This is not a peer-reviewed article.

On-Farm Demonstration of Effectiveness of Export and Import of Composted Dairy Manure through Turfgrass Sod

D. M. Vietor, T. L. Provin, F. J. Jacoby, S. E. Feagley, R. H. White, T. L. Carpenter, and C. L. Munster

Pp. 494-499 in Total Maximum Daily Load (TMDL) Environmental Regulations II, Conference Proceedings, 8-12 November 2003 (Albuquerque, New Mexico, USA), ed. Ali Saleh. ,8 November 2003 . ASAE Pub #701P1503

ABSTRACT

The best management practice of moving manure P and N with turfgrass sod across watershed boundaries was evaluated. The export and import of manure P or N with sod and soil-test P concentration in sod were related to P loading and runoff water quality. Up to 274 kg ha -1 of soil P and 72% of applied manure P were removed in a single sod harvest from a dairy waste application site. Total dissolved P (TDP) losses in runoff after import of manure-grown sod on an 8.5% slope were directly related to soil-test P of sod. Variation of soil-test P in samples of imported sod extracted in water, 10 mM CaCl 2 , and Olsen, Mehlich III, and acidified ammonium acetate-EDTA solutions accounted for > 77% of variation of TDP concentration in runoff of simulated rain. The soil-test P values could be used alone or as a component of a P index to evaluate impacts of manure-grown sod imports on water quality.
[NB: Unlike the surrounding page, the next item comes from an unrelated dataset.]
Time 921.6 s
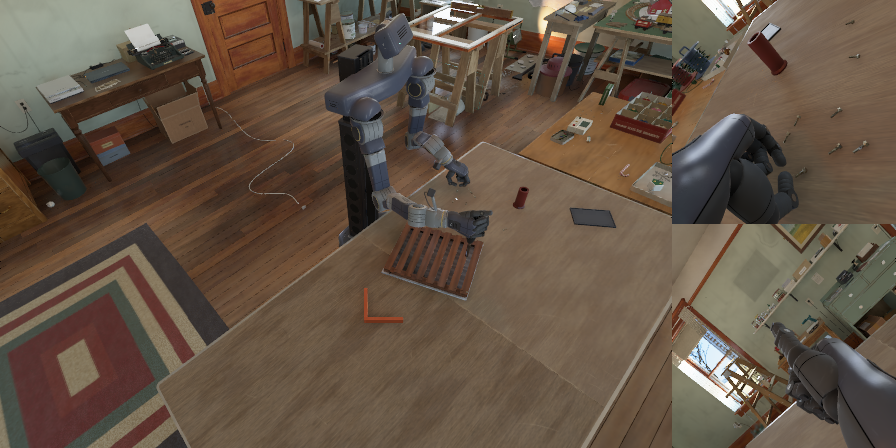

KEYWORDS. Composted dairy manure, Phosphorus, Turfgrass sod, Phosphorus export, Phosphorus import, Phorphorus loss in runoff, On-farm research.

Introduction

A TMDL issued for impaired segments of the Upper North Bosque River in Texas includes a mandate for a 50% reduction in average total-annual loading of P. Phase I of the TMDL implementation plan includes provisions for export of 50% of dairy-generated manure outside of watersheds surrounding impaired river segments. Export of manure P through turfgrass sod provides a best management practice (BMP) for transport of raw and composted manure from confined animal feeding operations (CAFOs) outside impaired watersheds (Vietor et al., 2002). The large economic value of turfgrass sod could pay the costs of manure composting, application, and export through sod. Plot-scale studies have documented export of up to 286 kg ha -1 of the manure P applied prior to a sod harvest (Vietor et al., 2002). The P accumulated in soil after long-term manure or wastewater applications could similarly be removed in sod, but exports of soil P remain to be quantified.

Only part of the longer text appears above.